Great theory, "and yet it moves."
-Quote attributed to Galileo Galilei (1564-1642) gets my personal award for the best real-world use of an indirect proof or reductio ad absurdum.
`

Jan 4, 2022 12:18:59 PM       
Edit 19 times, last edit by Jrinne at Jan 4, 2022 12:57:06 PM
ustonapc
Re: 75% portfolio moves

Jim,

I just come across this from this book.

The Coming Inflation Crisis and the 4 Step Action Plan for Retirees
By Dan Casey


Regards
James

Attachment Page 7 The Coming Inflation Crisis and the 4 Step Action Plan for Retirees.png (148411 bytes) (Download count: 93)


Attachment Double or Nothing.png (92042 bytes) (Download count: 96)


Jan 6, 2022 3:58:23 AM       
Edit 1 times, last edit by ustonapc at Jan 6, 2022 4:00:07 AM
Jrinne
Re: 75% portfolio moves

James,

Thank you. It is not available in Kindle edition (that I can see) so I have not read it: The Coming Inflation Crisis and the 4 Step Action Plan for Retirees

I wonder what specific ideas Chris (ETFOptimize) or other professionals are recommending as far as ETF strategies to reduce overall risk in their client's portfolios. I assume some of his ETF strategies can be mixed with ports.

Best,

Jim

Great theory, "and yet it moves."
-Quote attributed to Galileo Galilei (1564-1642) gets my personal award for the best real-world use of an indirect proof or reductio ad absurdum.
`

Jan 6, 2022 4:18:43 AM       
Edit 2 times, last edit by Jrinne at Jan 6, 2022 4:47:31 AM
Chipper6
Re: 75% portfolio moves

One can look at the designer models to see that being down 75% is about as likely as being up 75% for the average member.

One has to double-up and double-up again to get back to even after a 75% decline.

The trick is to diversify among models.

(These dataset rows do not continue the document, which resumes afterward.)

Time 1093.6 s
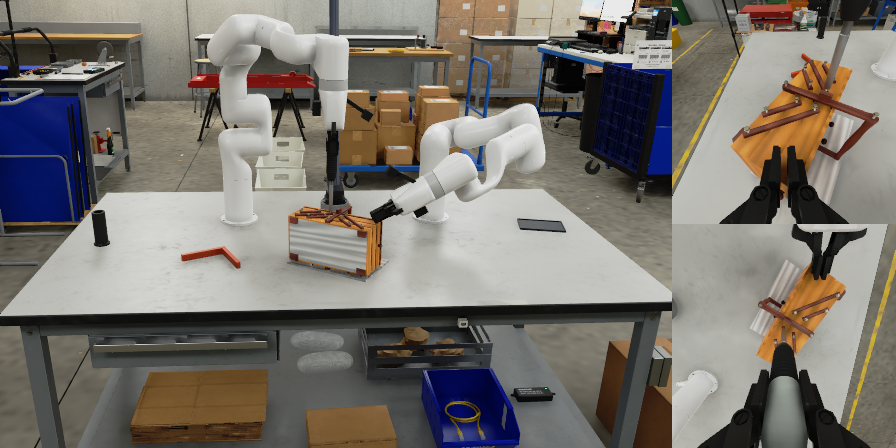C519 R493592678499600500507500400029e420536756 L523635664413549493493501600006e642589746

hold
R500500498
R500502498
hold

Then, if you are up 75% in one and down 75% in another, you have all your money back for another round.

Of course, it's better to be up 25% in each model.

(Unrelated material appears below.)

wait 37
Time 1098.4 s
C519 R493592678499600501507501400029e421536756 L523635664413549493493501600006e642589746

Jan 6, 2022 4:38:03 PM       
mv388158
Re: 75% portfolio moves

Jim that's the game with real money on the line.

I think you need to have a hypothesis (Macro view) of what will work in the future. It will only be 51% correct. Let us not forget that professional money managers over a 10 year period have a 5% chance of beating SPY. Which means designer models have the same and it looks that way. If I put everything I had in QQQ in 1999 versus 2009 the payoff is drastically different. If I used risk parity in 1999 I am brilliant. Timing is everything but no one can tell you when. So what do you do? You create a highly diversified portfolio of uncorrelated assets that are acceptable to your risk tolerance (Volatility/age). Or you concentrate based on your macro view. I do both. I concentrated on tech last year did well. Used options to protective myself. It cost me half of my returns to hedge. Everything I read this year is that it's 2018 all over again so I will probably lose 20%. Does that mean I have given up on tech no. The world is all about tech but I cannot predict when the big 8 will climb. I just manage my losses and suck it up. My uncorrelated asset portfolio has a everything I'm targeting 12% returns with 10% vol. It did really well in 2018. Will let you know how 2022 goes. P123 is very different than what I do but I love the community and thank you.